SAN FRANCISCO (AP) — Elon Musk said Twitter is now worth about $20 billion, according to an email he sent to company employees Friday, a significant drop from the $44 billion he paid to buy the social network in October.
The email, which was seen by The New York Times, was sent to employees to announce a new stock compensation program. In it, Musk warned workers that Twitter remained in a precarious financial position and, at one point, had been within four months of running out of money. He said “radical changes” at the company, including layoffs and cost cutting, were necessary to avoid bankruptcy and streamline operations.
“Twitter is rapidly reshaping itself,” Musk wrote, adding that the company could be thought of as “a reverse start-up.”

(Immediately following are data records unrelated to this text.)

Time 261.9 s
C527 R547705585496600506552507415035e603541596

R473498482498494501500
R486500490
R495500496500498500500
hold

Twitter’s value has fallen as Musk has radically overhauled the company. In October, Musk made Twitter private, meaning he’s no longer required to provide transparency about his finances. But the billionaire publicly indicated that the company lost revenue when advertisers abandoned the platform after his takeover and suggested that Twitter was in danger of bankruptcy.

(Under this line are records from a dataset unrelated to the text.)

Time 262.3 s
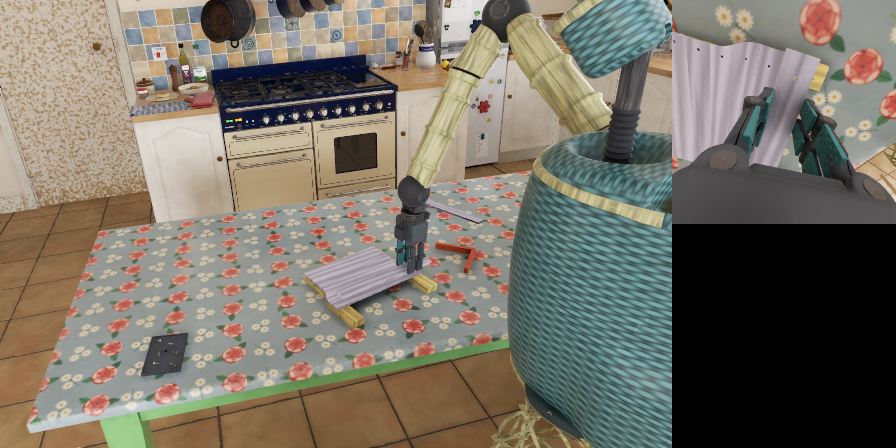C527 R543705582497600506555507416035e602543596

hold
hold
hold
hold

The $20 billion figure values Twitter slightly above Snap, Snapchat’s parent company, which has recently struggled with a slump in advertising and predicted its revenue would fall. Snap, which has a market capitalization of about $18 billion, has about 375 million daily active users, compared with 237.8 million for Twitter in the company’s final public disclosure before it went private.

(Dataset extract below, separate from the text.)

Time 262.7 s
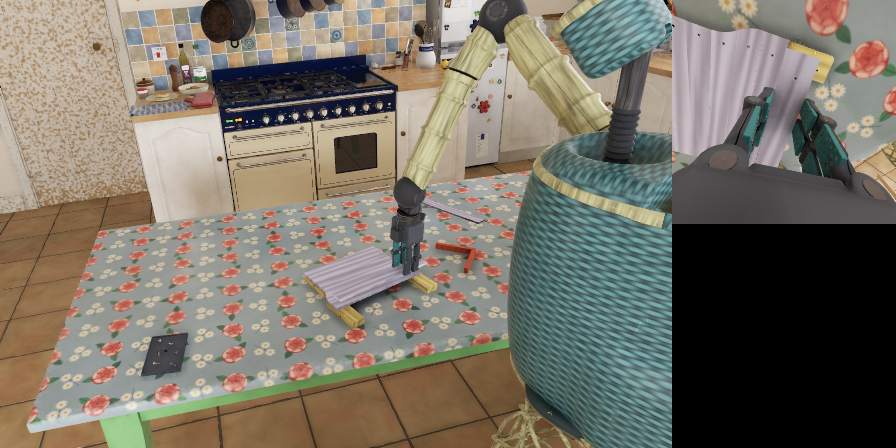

Musk did not respond to a request for comment and an email was returned to Twitter’s communications department containing a poop emoji. The company’s new valuation was previously reported by Information.
According to Musk’s email about the new stock compensation program, Twitter employees will receive shares in X Corporation, the holding company he used to buy the company. Those prizes will be awarded under the valuation of $20 billion. Musk also said in the email that he believed Twitter could one day be worth $250 billion.
Twitter will plan to allow employees to sell the shares every six months, Musk added, similar to the practice at SpaceX, his private rocket maker. Private stock sales would allow employees to hold “liquid stock, but without the share price chaos and lawsuit burdens of a public company,” Musk wrote.